- In four European countries, Binance will pause trading services for a dozen privacy coins, including Monero and Zcash.
- The exchange cited regulatory compliance as the key reason for this development, with the EU pushing through with MiCA.
- Users mull over the effect of delisting privacy coins which have gained traction in recent years following harsh regulations.
Privacy coins like Monero and Zcash shield user identities and transactions from regulators but have been criticized for aiding money laundering and other illegal activities.
Binance has announced its decision to delist twelve privacy coins in France, Spain, Italy and Poland in the wake of new cryptocurrency regulations. The leading digital asset exchange will halt trading services for users in a dozen privacy coins from June 26.
The affected privacy coins include Monero (XMR), Verge (XVG), MobileCoin (MOB), Firo (FIRO), BEAM, Zcash (ZEC), Horizon (ZEN), Navcoin (NAV), PIVX, Secret (SCRT), Decred (DCR) and Dash (DASH).
The announcement comes when the European Union (EU) authorities have begun enforcing several aspects of the Markets in Crypto Assets (MiCA) framework. MiCA is opposed to privacy coins unless such a company can verify the identity of its users. This is quite a stretch, as many have argued that it may defeat the purpose of privacy coins.
Some regulators within the EU have criticized cryptocurrencies for acting as a catalyst to boost money laundering operations and other illicit transactions worldwide. Binance stated that its decision to delist the assets was based on regulatory compliance, as the exchange aims to observe all laws in the financial market.
“As part of Binance’s ongoing compliance processes, we have reached out to affected users to notify them that they will no longer be able to purchase or trade privacy tokens on our platform,” the statement reads.
Harsh reactions trail Binance’s decision
Although bad actors could use privacy coins for illegal transactions, users have argued that an outright ban is a reach for even the EU. Both digital asset users and the industry executives have criticized the move, with some calling it an “attempt by regulators to undermine the sector one coin at a time.”

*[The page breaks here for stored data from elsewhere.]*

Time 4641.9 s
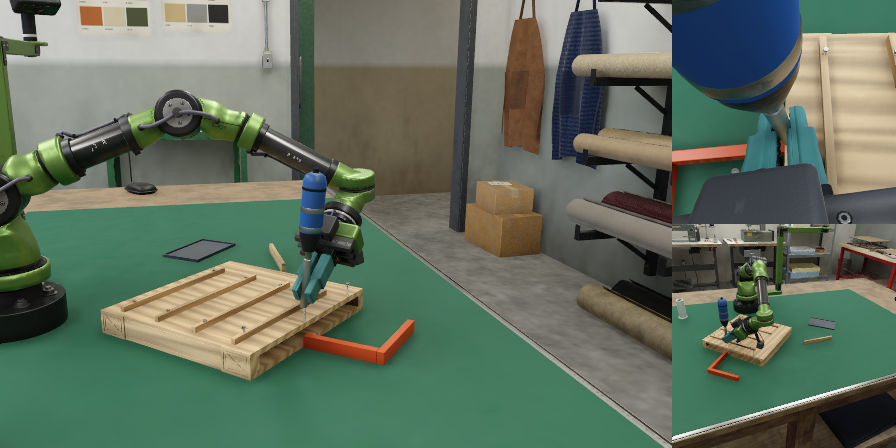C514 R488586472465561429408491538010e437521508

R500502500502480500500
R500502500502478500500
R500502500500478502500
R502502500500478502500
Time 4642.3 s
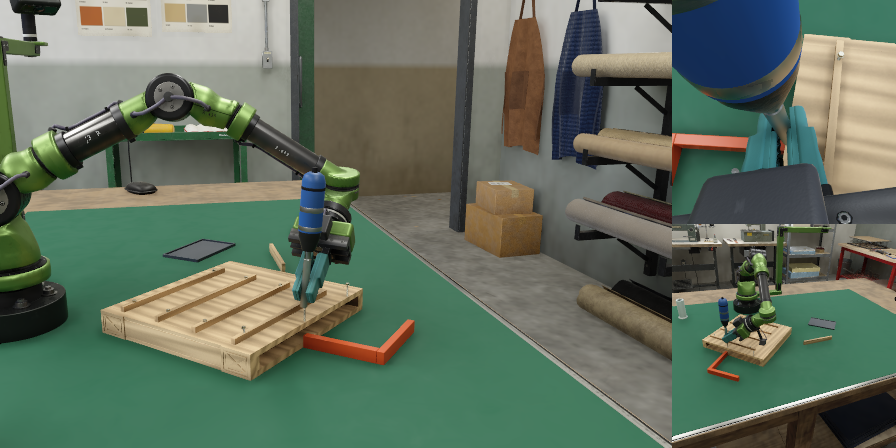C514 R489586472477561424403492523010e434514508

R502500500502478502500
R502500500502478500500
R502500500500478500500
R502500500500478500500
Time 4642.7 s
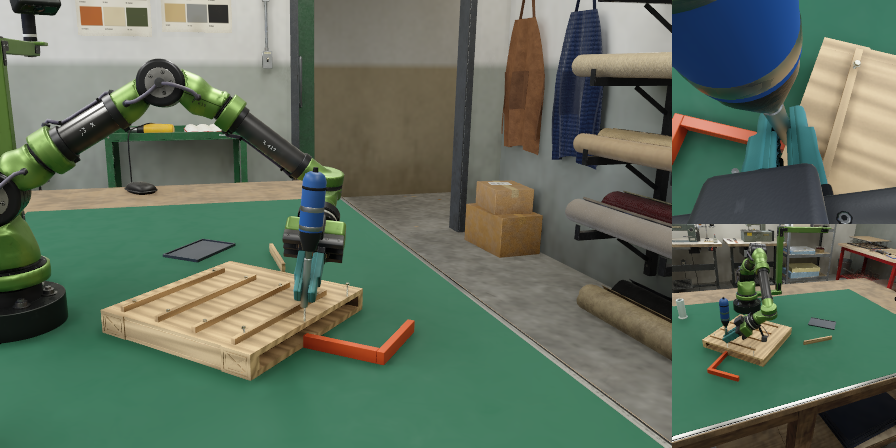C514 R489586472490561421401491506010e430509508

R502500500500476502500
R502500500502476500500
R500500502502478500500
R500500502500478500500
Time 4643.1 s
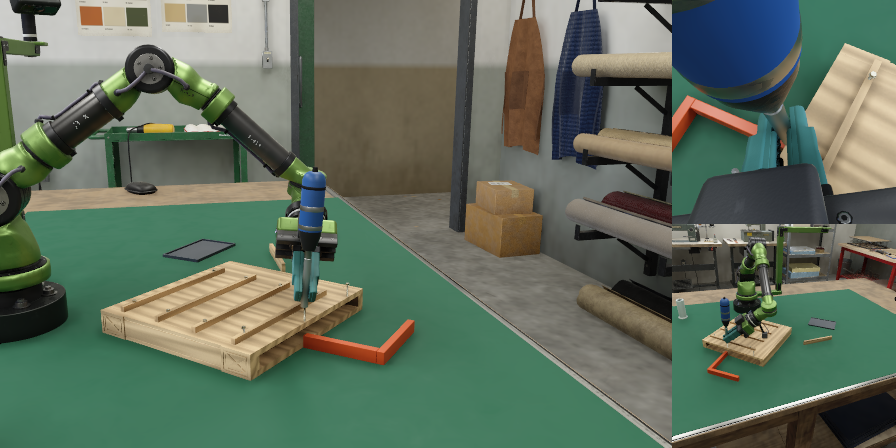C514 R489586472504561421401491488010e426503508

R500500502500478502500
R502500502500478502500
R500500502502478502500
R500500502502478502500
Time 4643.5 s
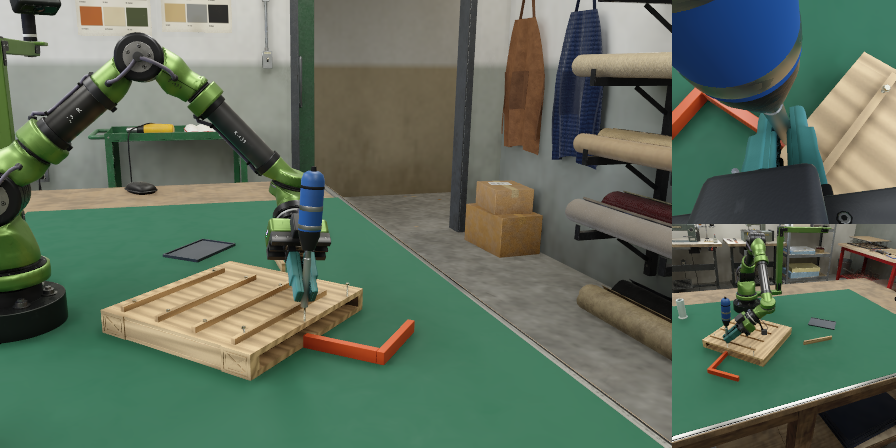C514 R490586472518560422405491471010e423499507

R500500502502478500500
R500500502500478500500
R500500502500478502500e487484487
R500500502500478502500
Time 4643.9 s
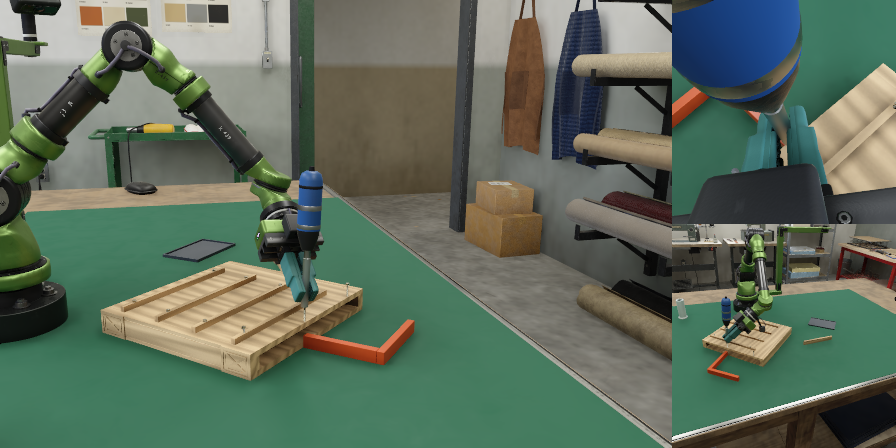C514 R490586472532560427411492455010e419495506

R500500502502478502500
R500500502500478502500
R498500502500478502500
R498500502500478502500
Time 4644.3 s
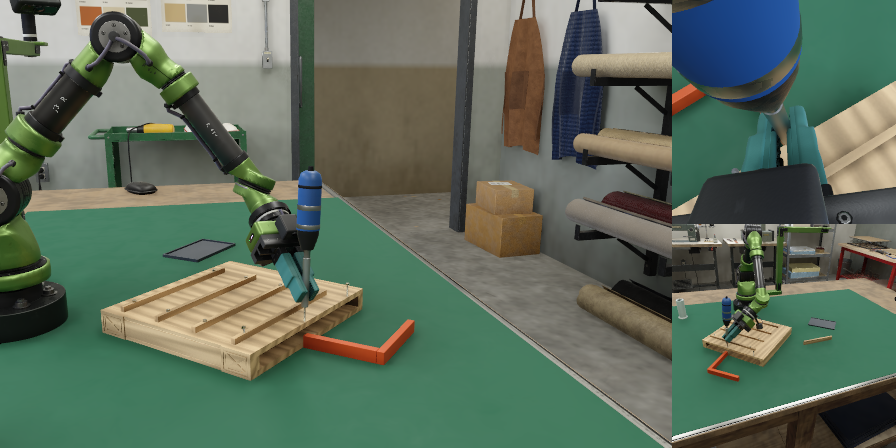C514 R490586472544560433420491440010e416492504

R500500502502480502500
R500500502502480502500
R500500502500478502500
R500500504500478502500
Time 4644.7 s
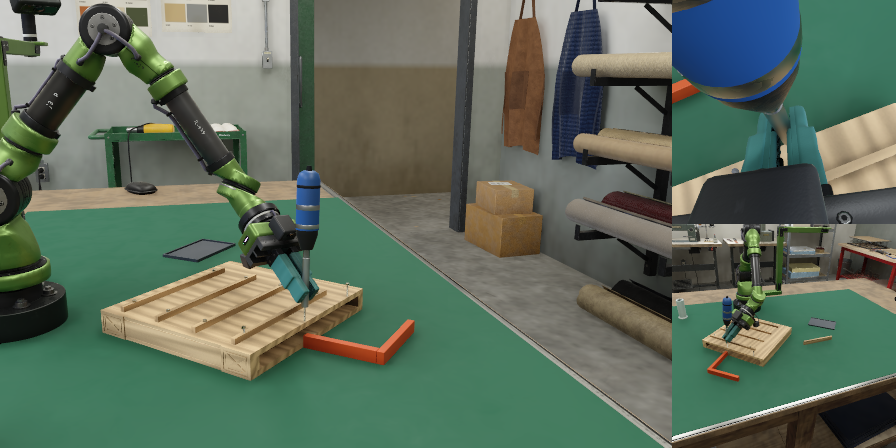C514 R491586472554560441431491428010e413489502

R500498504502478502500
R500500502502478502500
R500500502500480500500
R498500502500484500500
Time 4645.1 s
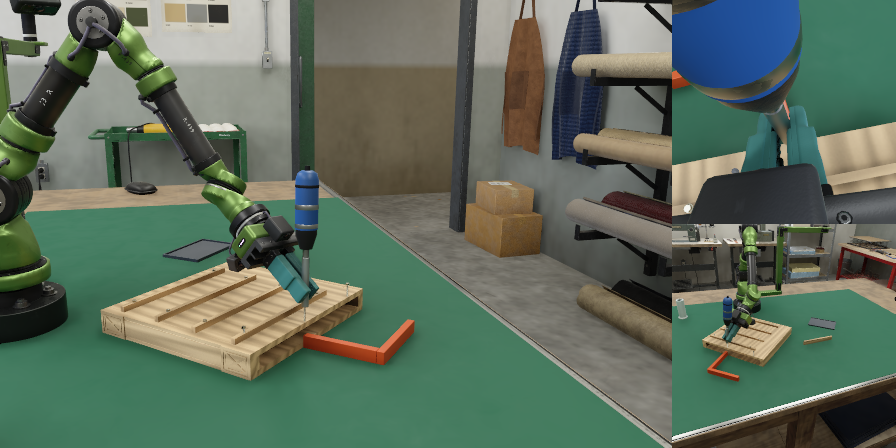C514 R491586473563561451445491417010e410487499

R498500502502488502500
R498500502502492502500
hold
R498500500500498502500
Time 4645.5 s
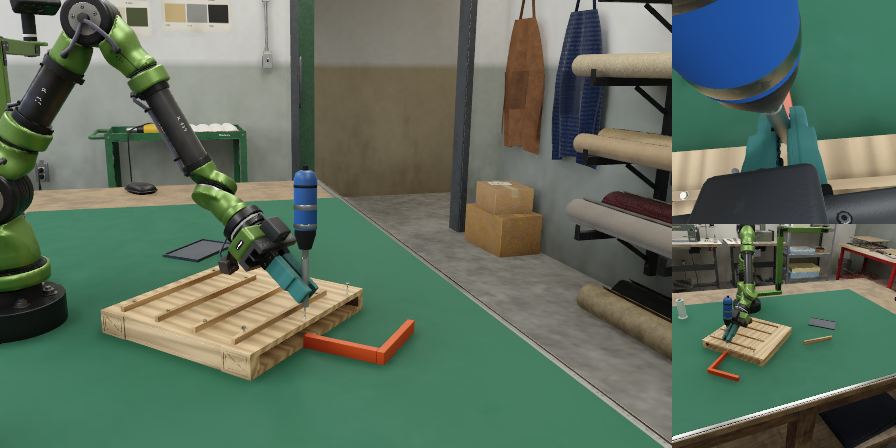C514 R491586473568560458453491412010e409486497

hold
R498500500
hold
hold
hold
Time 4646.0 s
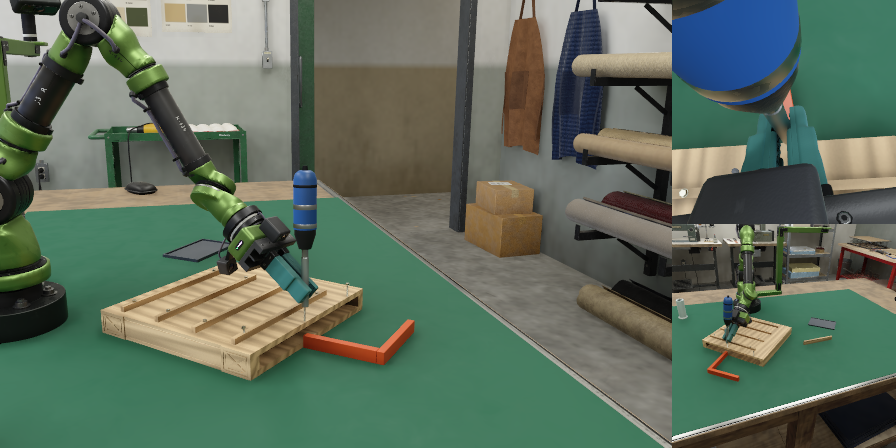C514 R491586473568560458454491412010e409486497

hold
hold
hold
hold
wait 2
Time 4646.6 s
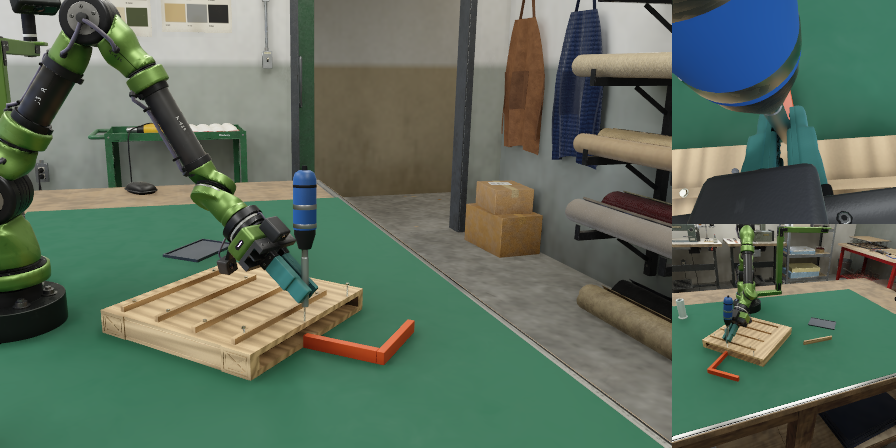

Despite expressing his disappointment, Guy Zyskind, Secret’s CEO noted that Secret is not essentially a privacy coin and should not be included in the ban.
“Secret is not a privacy coin. We reached out to Binance to clarify this. Secret’s transactions are public, it’s data in smart contracts that remain confidential. In fact, Secret is much more appropriate for GDPR-type applications in the blockchain setting,” he said.